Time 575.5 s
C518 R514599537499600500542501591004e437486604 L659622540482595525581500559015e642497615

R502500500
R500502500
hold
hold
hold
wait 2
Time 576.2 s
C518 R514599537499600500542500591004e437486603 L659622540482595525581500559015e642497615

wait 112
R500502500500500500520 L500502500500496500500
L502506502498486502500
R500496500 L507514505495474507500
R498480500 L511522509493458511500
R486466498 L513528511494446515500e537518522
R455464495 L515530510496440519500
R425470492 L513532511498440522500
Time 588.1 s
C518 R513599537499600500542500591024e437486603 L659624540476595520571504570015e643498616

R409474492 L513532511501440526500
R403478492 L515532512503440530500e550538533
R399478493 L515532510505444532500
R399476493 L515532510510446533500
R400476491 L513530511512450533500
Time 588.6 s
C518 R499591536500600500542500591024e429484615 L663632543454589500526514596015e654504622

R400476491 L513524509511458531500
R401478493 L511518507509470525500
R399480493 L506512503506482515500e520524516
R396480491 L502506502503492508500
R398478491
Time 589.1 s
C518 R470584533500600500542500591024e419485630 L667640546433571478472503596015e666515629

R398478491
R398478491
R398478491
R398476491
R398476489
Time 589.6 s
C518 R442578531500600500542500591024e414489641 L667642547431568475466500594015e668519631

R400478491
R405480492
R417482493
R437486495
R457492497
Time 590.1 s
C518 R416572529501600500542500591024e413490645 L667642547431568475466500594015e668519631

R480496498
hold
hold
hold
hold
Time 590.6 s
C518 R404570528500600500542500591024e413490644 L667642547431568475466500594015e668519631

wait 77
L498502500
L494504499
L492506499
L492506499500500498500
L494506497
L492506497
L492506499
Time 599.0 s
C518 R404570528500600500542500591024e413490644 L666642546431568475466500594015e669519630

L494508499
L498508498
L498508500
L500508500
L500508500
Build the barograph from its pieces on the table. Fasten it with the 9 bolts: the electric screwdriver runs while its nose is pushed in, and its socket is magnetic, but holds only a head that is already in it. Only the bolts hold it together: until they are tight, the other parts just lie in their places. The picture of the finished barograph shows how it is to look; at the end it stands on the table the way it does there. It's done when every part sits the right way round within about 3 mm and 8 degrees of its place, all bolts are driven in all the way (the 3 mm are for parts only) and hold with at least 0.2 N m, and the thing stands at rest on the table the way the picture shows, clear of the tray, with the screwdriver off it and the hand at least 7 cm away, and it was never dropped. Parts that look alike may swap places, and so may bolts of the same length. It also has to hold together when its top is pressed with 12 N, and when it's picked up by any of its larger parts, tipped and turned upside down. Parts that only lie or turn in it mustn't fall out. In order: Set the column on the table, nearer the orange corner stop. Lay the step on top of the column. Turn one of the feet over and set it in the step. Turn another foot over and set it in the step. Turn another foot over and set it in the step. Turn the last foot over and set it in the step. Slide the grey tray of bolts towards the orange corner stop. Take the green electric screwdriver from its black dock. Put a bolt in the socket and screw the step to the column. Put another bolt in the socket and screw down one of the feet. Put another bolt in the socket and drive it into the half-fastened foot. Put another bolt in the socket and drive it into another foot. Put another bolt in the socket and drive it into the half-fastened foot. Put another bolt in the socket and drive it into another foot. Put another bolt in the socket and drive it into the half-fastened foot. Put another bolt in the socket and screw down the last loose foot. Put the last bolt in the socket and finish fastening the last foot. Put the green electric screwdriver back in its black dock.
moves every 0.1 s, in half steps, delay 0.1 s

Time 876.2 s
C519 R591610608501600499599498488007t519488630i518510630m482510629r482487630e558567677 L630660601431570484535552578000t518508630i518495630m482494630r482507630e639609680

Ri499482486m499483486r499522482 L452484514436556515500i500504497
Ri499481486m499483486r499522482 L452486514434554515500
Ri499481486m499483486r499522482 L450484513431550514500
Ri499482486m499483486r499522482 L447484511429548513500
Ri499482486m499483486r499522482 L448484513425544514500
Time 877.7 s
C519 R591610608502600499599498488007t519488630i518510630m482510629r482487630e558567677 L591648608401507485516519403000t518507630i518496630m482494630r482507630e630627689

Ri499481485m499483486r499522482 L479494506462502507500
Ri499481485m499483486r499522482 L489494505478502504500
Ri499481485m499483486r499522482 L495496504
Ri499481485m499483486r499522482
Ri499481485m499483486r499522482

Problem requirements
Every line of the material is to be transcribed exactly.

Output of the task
Time 575.5 s
C518 R514599537499600500542501591004e437486604 L659622540482595525581500559015e642497615

R502500500
R500502500
hold
hold
hold
wait 2
Time 576.2 s
C518 R514599537499600500542500591004e437486603 L659622540482595525581500559015e642497615

wait 112
R500502500500500500520 L500502500500496500500
L502506502498486502500
R500496500 L507514505495474507500
R498480500 L511522509493458511500
R486466498 L513528511494446515500e537518522
R455464495 L515530510496440519500
R425470492 L513532511498440522500
Time 588.1 s
C518 R513599537499600500542500591024e437486603 L659624540476595520571504570015e643498616

R409474492 L513532511501440526500
R403478492 L515532512503440530500e550538533
R399478493 L515532510505444532500
R399476493 L515532510510446533500
R400476491 L513530511512450533500
Time 588.6 s
C518 R499591536500600500542500591024e429484615 L663632543454589500526514596015e654504622

R400476491 L513524509511458531500
R401478493 L511518507509470525500
R399480493 L506512503506482515500e520524516
R396480491 L502506502503492508500
R398478491
Time 589.1 s
C518 R470584533500600500542500591024e419485630 L667640546433571478472503596015e666515629

R398478491
R398478491
R398478491
R398476491
R398476489
Time 589.6 s
C518 R442578531500600500542500591024e414489641 L667642547431568475466500594015e668519631

R400478491
R405480492
R417482493
R437486495
R457492497
Time 590.1 s
C518 R416572529501600500542500591024e413490645 L667642547431568475466500594015e668519631

R480496498
hold
hold
hold
hold
Time 590.6 s
C518 R404570528500600500542500591024e413490644 L667642547431568475466500594015e668519631

wait 77
L498502500
L494504499
L492506499
L492506499500500498500
L494506497
L492506497
L492506499
Time 599.0 s
C518 R404570528500600500542500591024e413490644 L666642546431568475466500594015e669519630

L494508499
L498508498
L498508500
L500508500
L500508500
Build the barograph from its pieces on the table. Fasten it with the 9 bolts: the electric screwdriver runs while its nose is pushed in, and its socket is magnetic, but holds only a head that is already in it. Only the bolts hold it together: until they are tight, the other parts just lie in their places. The picture of the finished barograph shows how it is to look; at the end it stands on the table the way it does there. It's done when every part sits the right way round within about 3 mm and 8 degrees of its place, all bolts are driven in all the way (the 3 mm are for parts only) and hold with at least 0.2 N m, and the thing stands at rest on the table the way the picture shows, clear of the tray, with the screwdriver off it and the hand at least 7 cm away, and it was never dropped. Parts that look alike may swap places, and so may bolts of the same length. It also has to hold together when its top is pressed with 12 N, and when it's picked up by any of its larger parts, tipped and turned upside down. Parts that only lie or turn in it mustn't fall out. In order: Set the column on the table, nearer the orange corner stop. Lay the step on top of the column. Turn one of the feet over and set it in the step. Turn another foot over and set it in the step. Turn another foot over and set it in the step. Turn the last foot over and set it in the step. Slide the grey tray of bolts towards the orange corner stop. Take the green electric screwdriver from its black dock. Put a bolt in the socket and screw the step to the column. Put another bolt in the socket and screw down one of the feet. Put another bolt in the socket and drive it into the half-fastened foot. Put another bolt in the socket and drive it into another foot. Put another bolt in the socket and drive it into the half-fastened foot. Put another bolt in the socket and drive it into another foot. Put another bolt in the socket and drive it into the half-fastened foot. Put another bolt in the socket and screw down the last loose foot. Put the last bolt in the socket and finish fastening the last foot. Put the green electric screwdriver back in its black dock.
moves every 0.1 s, in half steps, delay 0.1 s

Time 876.2 s
C519 R591610608501600499599498488007t519488630i518510630m482510629r482487630e558567677 L630660601431570484535552578000t518508630i518495630m482494630r482507630e639609680

Ri499482486m499483486r499522482 L452484514436556515500i500504497
Ri499481486m499483486r499522482 L452486514434554515500
Ri499481486m499483486r499522482 L450484513431550514500
Ri499482486m499483486r499522482 L447484511429548513500
Ri499482486m499483486r499522482 L448484513425544514500
Time 877.7 s
C519 R591610608502600499599498488007t519488630i518510630m482510629r482487630e558567677 L591648608401507485516519403000t518507630i518496630m482494630r482507630e630627689

Ri499481485m499483486r499522482 L479494506462502507500
Ri499481485m499483486r499522482 L489494505478502504500
Ri499481485m499483486r499522482 L495496504
Ri499481485m499483486r499522482
Ri499481485m499483486r499522482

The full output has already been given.